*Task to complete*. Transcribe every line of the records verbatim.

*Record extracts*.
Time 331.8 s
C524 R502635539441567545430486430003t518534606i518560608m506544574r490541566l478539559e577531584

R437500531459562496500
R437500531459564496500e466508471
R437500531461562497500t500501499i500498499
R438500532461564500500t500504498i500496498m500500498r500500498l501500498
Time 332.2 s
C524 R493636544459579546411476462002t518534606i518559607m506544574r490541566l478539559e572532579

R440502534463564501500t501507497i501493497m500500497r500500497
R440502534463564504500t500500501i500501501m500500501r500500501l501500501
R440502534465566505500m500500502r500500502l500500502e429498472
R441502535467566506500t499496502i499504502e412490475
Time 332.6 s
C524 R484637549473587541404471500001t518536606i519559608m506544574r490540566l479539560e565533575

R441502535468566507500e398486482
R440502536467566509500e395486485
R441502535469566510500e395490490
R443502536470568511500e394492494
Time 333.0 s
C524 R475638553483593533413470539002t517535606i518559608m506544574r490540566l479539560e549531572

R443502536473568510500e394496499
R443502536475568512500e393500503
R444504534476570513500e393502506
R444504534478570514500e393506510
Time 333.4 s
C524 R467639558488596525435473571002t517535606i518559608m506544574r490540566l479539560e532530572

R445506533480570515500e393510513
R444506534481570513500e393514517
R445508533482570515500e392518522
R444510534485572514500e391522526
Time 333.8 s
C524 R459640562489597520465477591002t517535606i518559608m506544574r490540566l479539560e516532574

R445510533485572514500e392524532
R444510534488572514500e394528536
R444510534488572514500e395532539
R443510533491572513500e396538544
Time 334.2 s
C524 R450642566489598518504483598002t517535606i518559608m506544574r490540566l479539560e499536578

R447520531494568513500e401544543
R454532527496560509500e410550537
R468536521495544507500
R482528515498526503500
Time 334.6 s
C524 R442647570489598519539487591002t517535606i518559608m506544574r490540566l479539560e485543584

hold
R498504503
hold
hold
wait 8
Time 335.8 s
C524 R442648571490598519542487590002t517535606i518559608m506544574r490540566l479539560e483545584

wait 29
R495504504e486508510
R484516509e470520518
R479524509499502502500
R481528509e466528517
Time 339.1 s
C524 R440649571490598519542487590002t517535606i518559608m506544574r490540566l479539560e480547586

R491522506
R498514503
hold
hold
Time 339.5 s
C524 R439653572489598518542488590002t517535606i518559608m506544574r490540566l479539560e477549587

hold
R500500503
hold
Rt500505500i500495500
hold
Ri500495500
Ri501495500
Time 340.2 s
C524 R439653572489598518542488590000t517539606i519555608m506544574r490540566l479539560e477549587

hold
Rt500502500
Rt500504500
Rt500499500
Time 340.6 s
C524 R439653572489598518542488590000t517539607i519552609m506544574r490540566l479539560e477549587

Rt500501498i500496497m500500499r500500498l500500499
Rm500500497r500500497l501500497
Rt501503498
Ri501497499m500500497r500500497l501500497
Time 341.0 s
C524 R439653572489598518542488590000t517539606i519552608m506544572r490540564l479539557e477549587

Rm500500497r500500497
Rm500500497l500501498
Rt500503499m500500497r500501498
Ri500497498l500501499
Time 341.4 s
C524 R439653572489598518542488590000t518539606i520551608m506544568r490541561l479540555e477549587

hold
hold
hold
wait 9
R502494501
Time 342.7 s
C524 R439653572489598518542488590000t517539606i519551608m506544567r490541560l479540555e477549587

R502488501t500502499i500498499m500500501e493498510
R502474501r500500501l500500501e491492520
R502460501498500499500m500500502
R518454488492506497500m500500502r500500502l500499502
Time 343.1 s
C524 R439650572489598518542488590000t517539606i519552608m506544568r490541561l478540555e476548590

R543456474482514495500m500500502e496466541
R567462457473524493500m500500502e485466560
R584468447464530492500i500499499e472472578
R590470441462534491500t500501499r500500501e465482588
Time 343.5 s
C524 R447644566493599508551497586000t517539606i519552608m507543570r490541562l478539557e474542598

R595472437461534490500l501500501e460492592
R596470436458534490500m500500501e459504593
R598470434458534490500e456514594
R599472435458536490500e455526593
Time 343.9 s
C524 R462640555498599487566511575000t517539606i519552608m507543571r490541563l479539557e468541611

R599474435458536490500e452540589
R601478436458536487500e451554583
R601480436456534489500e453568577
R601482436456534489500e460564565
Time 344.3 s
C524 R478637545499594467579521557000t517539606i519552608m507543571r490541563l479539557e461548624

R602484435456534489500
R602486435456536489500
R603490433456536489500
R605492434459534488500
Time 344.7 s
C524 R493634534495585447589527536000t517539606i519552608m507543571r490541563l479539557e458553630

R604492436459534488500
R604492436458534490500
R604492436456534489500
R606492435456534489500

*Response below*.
Time 331.8 s
C524 R502635539441567545430486430003t518534606i518560608m506544574r490541566l478539559e577531584

R437500531459562496500
R437500531459564496500e466508471
R437500531461562497500t500501499i500498499
R438500532461564500500t500504498i500496498m500500498r500500498l501500498
Time 332.2 s
C524 R493636544459579546411476462002t518534606i518559607m506544574r490541566l478539559e572532579

R440502534463564501500t501507497i501493497m500500497r500500497
R440502534463564504500t500500501i500501501m500500501r500500501l501500501
R440502534465566505500m500500502r500500502l500500502e429498472
R441502535467566506500t499496502i499504502e412490475
Time 332.6 s
C524 R484637549473587541404471500001t518536606i519559608m506544574r490540566l479539560e565533575

R441502535468566507500e398486482
R440502536467566509500e395486485
R441502535469566510500e395490490
R443502536470568511500e394492494
Time 333.0 s
C524 R475638553483593533413470539002t517535606i518559608m506544574r490540566l479539560e549531572

R443502536473568510500e394496499
R443502536475568512500e393500503
R444504534476570513500e393502506
R444504534478570514500e393506510
Time 333.4 s
C524 R467639558488596525435473571002t517535606i518559608m506544574r490540566l479539560e532530572

R445506533480570515500e393510513
R444506534481570513500e393514517
R445508533482570515500e392518522
R444510534485572514500e391522526
Time 333.8 s
C524 R459640562489597520465477591002t517535606i518559608m506544574r490540566l479539560e516532574

R445510533485572514500e392524532
R444510534488572514500e394528536
R444510534488572514500e395532539
R443510533491572513500e396538544
Time 334.2 s
C524 R450642566489598518504483598002t517535606i518559608m506544574r490540566l479539560e499536578

R447520531494568513500e401544543
R454532527496560509500e410550537
R468536521495544507500
R482528515498526503500
Time 334.6 s
C524 R442647570489598519539487591002t517535606i518559608m506544574r490540566l479539560e485543584

hold
R498504503
hold
hold
wait 8
Time 335.8 s
C524 R442648571490598519542487590002t517535606i518559608m506544574r490540566l479539560e483545584

wait 29
R495504504e486508510
R484516509e470520518
R479524509499502502500
R481528509e466528517
Time 339.1 s
C524 R440649571490598519542487590002t517535606i518559608m506544574r490540566l479539560e480547586

R491522506
R498514503
hold
hold
Time 339.5 s
C524 R439653572489598518542488590002t517535606i518559608m506544574r490540566l479539560e477549587

hold
R500500503
hold
Rt500505500i500495500
hold
Ri500495500
Ri501495500
Time 340.2 s
C524 R439653572489598518542488590000t517539606i519555608m506544574r490540566l479539560e477549587

hold
Rt500502500
Rt500504500
Rt500499500
Time 340.6 s
C524 R439653572489598518542488590000t517539607i519552609m506544574r490540566l479539560e477549587

Rt500501498i500496497m500500499r500500498l500500499
Rm500500497r500500497l501500497
Rt501503498
Ri501497499m500500497r500500497l501500497
Time 341.0 s
C524 R439653572489598518542488590000t517539606i519552608m506544572r490540564l479539557e477549587

Rm500500497r500500497
Rm500500497l500501498
Rt500503499m500500497r500501498
Ri500497498l500501499
Time 341.4 s
C524 R439653572489598518542488590000t518539606i520551608m506544568r490541561l479540555e477549587

hold
hold
hold
wait 9
R502494501
Time 342.7 s
C524 R439653572489598518542488590000t517539606i519551608m506544567r490541560l479540555e477549587

R502488501t500502499i500498499m500500501e493498510
R502474501r500500501l500500501e491492520
R502460501498500499500m500500502
R518454488492506497500m500500502r500500502l500499502
Time 343.1 s
C524 R439650572489598518542488590000t517539606i519552608m506544568r490541561l478540555e476548590

R543456474482514495500m500500502e496466541
R567462457473524493500m500500502e485466560
R584468447464530492500i500499499e472472578
R590470441462534491500t500501499r500500501e465482588
Time 343.5 s
C524 R447644566493599508551497586000t517539606i519552608m507543570r490541562l478539557e474542598

R595472437461534490500l501500501e460492592
R596470436458534490500m500500501e459504593
R598470434458534490500e456514594
R599472435458536490500e455526593
Time 343.9 s
C524 R462640555498599487566511575000t517539606i519552608m507543571r490541563l479539557e468541611

R599474435458536490500e452540589
R601478436458536487500e451554583
R601480436456534489500e453568577
R601482436456534489500e460564565
Time 344.3 s
C524 R478637545499594467579521557000t517539606i519552608m507543571r490541563l479539557e461548624

R602484435456534489500
R602486435456536489500
R603490433456536489500
R605492434459534488500
Time 344.7 s
C524 R493634534495585447589527536000t517539606i519552608m507543571r490541563l479539557e458553630

R604492436459534488500
R604492436458534490500
R604492436456534489500
R606492435456534489500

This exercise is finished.